E’ vero che esiste una diversificazione tra licei ed istituti tecnici e professionali, ma è importante dire che questa diversificazione è stata fortemente voluta per andare a ghettizzare il giovane proletario – che tale rimane, anche se con una accezione diversa da quella che era un tempo. Ragazzi che hanno meno opportunità, e a cui la Costituzione garantirebbe uguale accesso alle occasioni di crescita e di sviluppo personale.
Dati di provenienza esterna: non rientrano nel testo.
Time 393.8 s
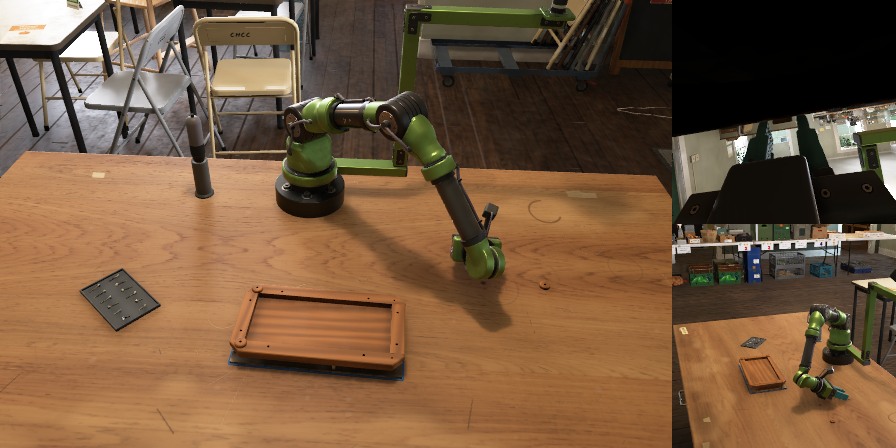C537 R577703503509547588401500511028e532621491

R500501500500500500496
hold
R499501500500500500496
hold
Ma non è così, e più andiamo avanti più questa cosa diventa evidente, creando una frattura all’interno stesso della scuola pubblica, con scuole da cui poi si va all’università privata o di qualità, ed altre invece – magari in periferia – che vengono gestite come scuole di livello inferiore.
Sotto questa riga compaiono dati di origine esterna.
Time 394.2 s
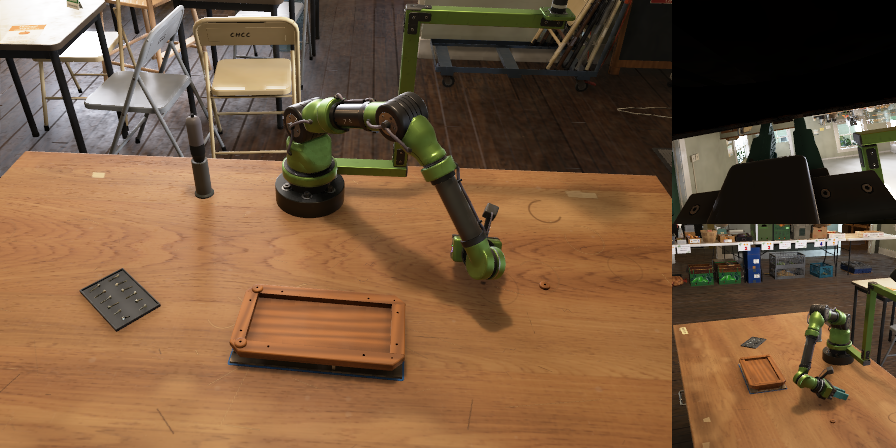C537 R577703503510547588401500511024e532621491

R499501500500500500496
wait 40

Anche questa è una scelta?

Si. Una scelta chiaramente espressa dai governi. Come una scelta è stata quella di depauperare i programmi degli istituti tecnici, che vedono ridotte le ore di italiano, che non fanno filosofia, e che vedono ridotte tutte le ore di quelle materie che sono formative e che portano alla conoscenza e non alla competenza. Tutto questo all’interno delle scuole si vive, si sente: una vera e propria diminuzione di richiesta di cultura.

L’ “altenanza scuola-lavoro” è quindi la realizzazione pratica, il passaggio finale dalla conoscenza alla competenza?

Si. E’ una concezione sempre più radicale della scuola, che tra l’altro abitua al lavoro gratutito. Ho assistito ad esperienze di alternanza scuola-lavoro incommentabili. E’ il tentativo esplicito di creare generazioni che non si fanno domande: sul lavoro che andranno a fare, su quanto verranno pagati, su quali sono i loro diritti. Educarli fin da piccoli, fin da sedici anni, a lavorare gratis e senza diritti. Sottraendo oltretutto un numero importante di ore di scuola all’apprendimento, alla cultura! Ecco il tentativo di abbassare il livello: duecento ore di alternanza scuola-lavoro non sono poche, quattrocento negli istituti tecnici. Sponsorizzata dalle aziende, spesso i ragazzi vengono fatti lavorare senza una formazione sulla sicurezza, ed abbiamo anche assistito ad incidenti… Chi si offre di ospitarli di fatto vuole manodopera gratuita, l’obiettivo formativo è secondario.

Ore sottratte alle lezioni: togli ore, togli materie, togli strumenti a questi futuri cittadini che saranno più ricattabili, ma proprio perchè in possesso di meno strumenti, più propensi ad utilizzare quello che hanno a disposizione, che spesso è il ricorso alla violenza ed alla sopraffazione. Ed eccoci dunque arrivati al bullismo, all’aggressività ed ai video su youtube.